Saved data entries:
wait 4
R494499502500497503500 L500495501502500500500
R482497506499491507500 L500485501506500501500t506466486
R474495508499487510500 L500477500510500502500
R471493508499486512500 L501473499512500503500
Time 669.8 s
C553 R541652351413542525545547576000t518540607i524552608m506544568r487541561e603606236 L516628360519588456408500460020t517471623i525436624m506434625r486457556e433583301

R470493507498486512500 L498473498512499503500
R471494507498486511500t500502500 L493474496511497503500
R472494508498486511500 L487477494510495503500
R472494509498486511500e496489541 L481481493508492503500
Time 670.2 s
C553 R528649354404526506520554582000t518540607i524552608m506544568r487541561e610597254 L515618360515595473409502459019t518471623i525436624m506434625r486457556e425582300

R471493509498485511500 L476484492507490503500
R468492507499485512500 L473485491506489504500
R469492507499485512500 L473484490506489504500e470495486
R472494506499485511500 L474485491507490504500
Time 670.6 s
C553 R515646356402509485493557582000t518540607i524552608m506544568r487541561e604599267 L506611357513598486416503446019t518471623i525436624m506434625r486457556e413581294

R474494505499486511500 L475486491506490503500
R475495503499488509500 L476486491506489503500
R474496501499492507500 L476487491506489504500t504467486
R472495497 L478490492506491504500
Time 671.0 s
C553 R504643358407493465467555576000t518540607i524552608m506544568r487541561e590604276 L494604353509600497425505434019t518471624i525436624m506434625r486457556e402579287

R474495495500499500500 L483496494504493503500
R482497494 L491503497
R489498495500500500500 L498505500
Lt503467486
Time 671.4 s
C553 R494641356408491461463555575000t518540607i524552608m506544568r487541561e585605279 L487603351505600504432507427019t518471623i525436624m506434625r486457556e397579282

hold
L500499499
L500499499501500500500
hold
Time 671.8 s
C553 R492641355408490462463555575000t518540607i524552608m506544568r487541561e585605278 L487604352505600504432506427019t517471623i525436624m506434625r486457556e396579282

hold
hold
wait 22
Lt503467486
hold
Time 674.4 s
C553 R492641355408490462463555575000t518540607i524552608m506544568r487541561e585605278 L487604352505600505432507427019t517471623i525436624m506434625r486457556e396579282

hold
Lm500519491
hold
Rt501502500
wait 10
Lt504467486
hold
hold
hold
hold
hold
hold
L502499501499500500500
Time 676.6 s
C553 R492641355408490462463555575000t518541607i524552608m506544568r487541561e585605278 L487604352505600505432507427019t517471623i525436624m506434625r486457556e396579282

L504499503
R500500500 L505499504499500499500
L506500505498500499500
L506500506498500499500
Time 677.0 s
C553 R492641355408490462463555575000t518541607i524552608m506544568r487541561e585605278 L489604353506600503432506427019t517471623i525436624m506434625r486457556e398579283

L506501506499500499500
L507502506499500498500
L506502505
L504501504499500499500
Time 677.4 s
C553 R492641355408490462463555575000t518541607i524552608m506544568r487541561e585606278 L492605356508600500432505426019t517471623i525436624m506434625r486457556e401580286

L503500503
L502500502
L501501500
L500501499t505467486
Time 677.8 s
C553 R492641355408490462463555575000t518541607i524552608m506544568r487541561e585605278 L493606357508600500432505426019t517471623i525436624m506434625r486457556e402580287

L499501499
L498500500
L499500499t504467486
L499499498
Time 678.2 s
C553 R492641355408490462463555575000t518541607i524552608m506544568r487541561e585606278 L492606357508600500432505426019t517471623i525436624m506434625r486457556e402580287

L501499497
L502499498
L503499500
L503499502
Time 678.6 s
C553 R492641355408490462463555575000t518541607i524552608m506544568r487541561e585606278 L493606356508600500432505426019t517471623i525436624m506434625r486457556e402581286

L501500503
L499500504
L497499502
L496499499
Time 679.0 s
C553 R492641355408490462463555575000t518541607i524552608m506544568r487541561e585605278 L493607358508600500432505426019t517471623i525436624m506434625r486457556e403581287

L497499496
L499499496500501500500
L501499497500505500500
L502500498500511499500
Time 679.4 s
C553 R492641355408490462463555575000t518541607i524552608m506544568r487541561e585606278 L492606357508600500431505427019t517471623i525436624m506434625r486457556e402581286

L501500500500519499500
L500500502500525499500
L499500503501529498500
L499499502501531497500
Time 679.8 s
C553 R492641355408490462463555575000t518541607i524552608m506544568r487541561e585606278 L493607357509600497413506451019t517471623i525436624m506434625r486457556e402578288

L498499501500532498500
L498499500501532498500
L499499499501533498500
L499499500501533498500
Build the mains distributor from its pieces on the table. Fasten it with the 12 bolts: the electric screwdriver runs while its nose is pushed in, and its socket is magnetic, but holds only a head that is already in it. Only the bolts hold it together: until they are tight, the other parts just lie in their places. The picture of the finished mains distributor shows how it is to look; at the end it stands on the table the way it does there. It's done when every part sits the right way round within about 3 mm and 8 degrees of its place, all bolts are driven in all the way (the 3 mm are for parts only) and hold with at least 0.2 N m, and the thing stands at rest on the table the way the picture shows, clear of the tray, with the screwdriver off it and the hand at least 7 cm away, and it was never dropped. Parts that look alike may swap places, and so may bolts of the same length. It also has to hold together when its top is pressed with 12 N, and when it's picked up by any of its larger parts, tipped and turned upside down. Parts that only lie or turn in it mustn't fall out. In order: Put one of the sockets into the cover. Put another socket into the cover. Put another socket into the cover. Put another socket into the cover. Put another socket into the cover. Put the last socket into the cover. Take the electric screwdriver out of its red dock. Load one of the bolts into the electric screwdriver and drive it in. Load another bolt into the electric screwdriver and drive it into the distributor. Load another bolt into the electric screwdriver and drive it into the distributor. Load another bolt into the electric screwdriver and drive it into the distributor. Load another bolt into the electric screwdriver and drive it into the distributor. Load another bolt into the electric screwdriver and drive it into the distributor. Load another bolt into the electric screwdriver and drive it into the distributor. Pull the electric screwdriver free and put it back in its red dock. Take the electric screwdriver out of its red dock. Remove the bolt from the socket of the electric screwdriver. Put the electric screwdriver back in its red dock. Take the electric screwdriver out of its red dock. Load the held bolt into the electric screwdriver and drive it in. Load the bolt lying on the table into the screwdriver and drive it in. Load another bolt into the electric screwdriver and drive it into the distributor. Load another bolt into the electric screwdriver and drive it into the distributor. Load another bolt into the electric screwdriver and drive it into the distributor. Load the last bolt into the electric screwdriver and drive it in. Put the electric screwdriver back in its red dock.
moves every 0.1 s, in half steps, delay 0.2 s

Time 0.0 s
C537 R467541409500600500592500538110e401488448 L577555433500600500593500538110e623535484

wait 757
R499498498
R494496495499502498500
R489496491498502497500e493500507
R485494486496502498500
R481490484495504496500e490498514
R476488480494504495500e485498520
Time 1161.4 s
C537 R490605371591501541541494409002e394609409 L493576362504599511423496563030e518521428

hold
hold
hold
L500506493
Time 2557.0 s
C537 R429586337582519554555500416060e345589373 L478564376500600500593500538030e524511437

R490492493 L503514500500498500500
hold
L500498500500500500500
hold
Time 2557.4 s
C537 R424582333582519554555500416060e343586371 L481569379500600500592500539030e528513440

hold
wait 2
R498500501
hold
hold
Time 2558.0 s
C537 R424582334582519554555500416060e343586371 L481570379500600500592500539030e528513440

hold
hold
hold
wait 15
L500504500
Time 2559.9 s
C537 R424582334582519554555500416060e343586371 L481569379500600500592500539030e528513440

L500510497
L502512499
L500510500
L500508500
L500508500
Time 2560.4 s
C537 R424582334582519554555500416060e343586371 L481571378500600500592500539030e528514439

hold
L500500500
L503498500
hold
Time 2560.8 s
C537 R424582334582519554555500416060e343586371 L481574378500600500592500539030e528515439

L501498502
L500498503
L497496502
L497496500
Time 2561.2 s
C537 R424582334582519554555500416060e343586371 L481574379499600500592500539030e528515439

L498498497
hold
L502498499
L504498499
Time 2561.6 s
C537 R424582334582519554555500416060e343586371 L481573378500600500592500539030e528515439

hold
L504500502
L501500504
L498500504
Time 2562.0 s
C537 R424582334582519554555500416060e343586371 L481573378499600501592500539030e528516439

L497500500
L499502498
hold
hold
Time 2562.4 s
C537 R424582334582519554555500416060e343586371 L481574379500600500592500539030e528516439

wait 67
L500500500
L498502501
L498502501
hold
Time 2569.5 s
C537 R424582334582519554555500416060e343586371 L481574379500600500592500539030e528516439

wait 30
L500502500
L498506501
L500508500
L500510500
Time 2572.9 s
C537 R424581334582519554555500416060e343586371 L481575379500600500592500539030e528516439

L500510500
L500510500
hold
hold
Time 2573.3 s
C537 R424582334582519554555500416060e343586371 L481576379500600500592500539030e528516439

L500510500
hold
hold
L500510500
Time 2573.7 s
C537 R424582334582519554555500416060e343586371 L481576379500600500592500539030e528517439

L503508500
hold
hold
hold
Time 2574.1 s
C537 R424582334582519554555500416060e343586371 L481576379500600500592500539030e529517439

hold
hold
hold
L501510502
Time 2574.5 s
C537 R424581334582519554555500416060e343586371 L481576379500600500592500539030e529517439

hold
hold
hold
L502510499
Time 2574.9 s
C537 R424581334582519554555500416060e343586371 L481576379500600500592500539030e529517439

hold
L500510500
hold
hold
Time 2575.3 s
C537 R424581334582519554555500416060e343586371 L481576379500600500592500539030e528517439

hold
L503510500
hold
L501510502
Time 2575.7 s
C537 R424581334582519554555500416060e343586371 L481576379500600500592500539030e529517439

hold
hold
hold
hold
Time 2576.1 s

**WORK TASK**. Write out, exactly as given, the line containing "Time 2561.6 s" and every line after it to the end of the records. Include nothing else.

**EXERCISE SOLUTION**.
Time 2561.6 s
C537 R424582334582519554555500416060e343586371 L481573378500600500592500539030e528515439

hold
L504500502
L501500504
L498500504
Time 2562.0 s
C537 R424582334582519554555500416060e343586371 L481573378499600501592500539030e528516439

L497500500
L499502498
hold
hold
Time 2562.4 s
C537 R424582334582519554555500416060e343586371 L481574379500600500592500539030e528516439

wait 67
L500500500
L498502501
L498502501
hold
Time 2569.5 s
C537 R424582334582519554555500416060e343586371 L481574379500600500592500539030e528516439

wait 30
L500502500
L498506501
L500508500
L500510500
Time 2572.9 s
C537 R424581334582519554555500416060e343586371 L481575379500600500592500539030e528516439

L500510500
L500510500
hold
hold
Time 2573.3 s
C537 R424582334582519554555500416060e343586371 L481576379500600500592500539030e528516439

L500510500
hold
hold
L500510500
Time 2573.7 s
C537 R424582334582519554555500416060e343586371 L481576379500600500592500539030e528517439

L503508500
hold
hold
hold
Time 2574.1 s
C537 R424582334582519554555500416060e343586371 L481576379500600500592500539030e529517439

hold
hold
hold
L501510502
Time 2574.5 s
C537 R424581334582519554555500416060e343586371 L481576379500600500592500539030e529517439

hold
hold
hold
L502510499
Time 2574.9 s
C537 R424581334582519554555500416060e343586371 L481576379500600500592500539030e529517439

hold
L500510500
hold
hold
Time 2575.3 s
C537 R424581334582519554555500416060e343586371 L481576379500600500592500539030e528517439

hold
L503510500
hold
L501510502
Time 2575.7 s
C537 R424581334582519554555500416060e343586371 L481576379500600500592500539030e529517439

hold
hold
hold
hold
Time 2576.1 s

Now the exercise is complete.